Program unggulan
dari MI Mathlaul Anwar Tapos II Tenjolaya Bogor salah satunya adalah Qiro’atul Qur’an.
Salah satu cabang ilmu Al-Qur’an adalah Qiro’atul Qur’an, hal ini
seperti yang kita ketahui Al-Qur’an diturunkan dengan berbahasa Quraisy yang
mana merupakan bahasa persatuan bangsa Arab. Namun, meskipun demikian bangsa
Arab terdiri dari berbagai suku yang memiliki ciri-ciri atau perbedaan dalam
dialek (lahjah) antara suku yang satu dengan suku yang lain. Hal ini
dikarenakan perbedaaan kondisi alam, seperti letak geografis, dan juga sosio
kultural dari masing-masing suku. Perbedaan dialek inilah yang juga menimbulkan
lahirnya bermacam-macam bacaan (qira’ah) dalam melafalkan Al-Qur’an.
Namun, seperti yang kita ketahui ilmu Qiro’atul Qur’an tidak banyak
dipelajari, hanya kalangan tertentu saja yang mempelajarinya seperti kalangan
akademisi. Hal tersebut disebabkan karena ilmu ini tidak mempelajari masalah
yang berkaitan dengan aspek kehidupan manusia. Namun, ilmu ini merupakan ilmu
yang bermanfaat dalam menggali, menjaga, dan mengajarkan berbagai “cara
membaca” Al-Qur’an yang sesuai dengan anjuran Rasulullah. Dan hal lain yang
tidak kalah penting adalah pengetahuan tentang qira’ah berperan penting dalam
memahami perbedaan penafsiran terhadap Al-Qur’an.
Qira’at sebenarnya telah muncul sejak zaman Nabi walaupun pada saat
itu qira’at bukan merupakan sebuah disiplin ilmu, ada beberapa riwayat yang dapat
mendukung asumsi ini, yaitu:
Suatu ketika Umar bin Khattab menemukan perbedaan cara membaca ayat
al-Qur’an dengan Hisyam. Kemudian peristiwa perbedaan membaca ini mereka
laporkan ke Rasulullah Saw. Maka beliau menjawab dengan sabdanya:
إِنَّ هذَا القُرْآنَ
أُنْزِلَ عَلَى سَبْعَةِ أَحْرُفٍ فَاقْرَءُوا مَاتَيَسَّرَمِنْهُ
Artinya :“ Sesungguhnya Al-Qur’an ini diturunkan dalam tujuh
huruf, maka bacalah oleh kalian apa yang kalian anggap mudah.dari tujuh huruf
itu.” ( Al-Bukhori, Shahih al-Bukhori : III : 227)

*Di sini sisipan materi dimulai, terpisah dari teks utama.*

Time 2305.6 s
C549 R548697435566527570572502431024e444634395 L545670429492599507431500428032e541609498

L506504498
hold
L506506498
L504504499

Imam Bukhori juga meriwayatkan dari Ibn Abbas r.a ;
“Sesungguhnya Rasulullah saw bersabda :” Malaikat jibril telah
membacakan al-Qur’an kepadaku dengan satu cara membaca,tetapi saya meminta dia
mengulanginya, sehingga saya selalu minta dia menambah cara bacaanya, dan
diapun selalu menambah bacaan kepadaku sehingga sampai berjumlah tujuh bacaan”
[Tim Penyusun MKD, Studi Al-Qur’an, Surabaya, IAIN Sunan Ampel Press, 2011,
hlm. 196]
Menurut catatan sejarah, timbulnya penyebaran qira’at dimulai pada
masa tabi’in, yaitu pada awal abad ke 2 Hijriah, tatkala para qari’ tersebar di berbagai pelosok, telah tersebar
di berbagai pelosok. Mereka lebih suka mngemukakan qira’at gurunya daripada
mengikuti qira’at imam-imam lainnya.
Qira’at-qira’at tersebut diajarkan secara
turun-menurun dari guru ke murid, sehingga sampai kepada imam qira’at baik yang
tujuh, sepuluh atau yang empat belas. Timbulnya sebab lain dengan penyebaran
qori’-qori’ ke berbagai penjuru pada masa Abu Bakar, maka timbullah qira’at
yang beragam. Lebih-lebih setelah terjadinya transpormasi bahasa dan akulturasi
akibat bersentuhan dengan bangsa-bangsa bukan arab, yang pada akhirnya
perbedaan qira’at itu berada pada kondisi itu secara tepat.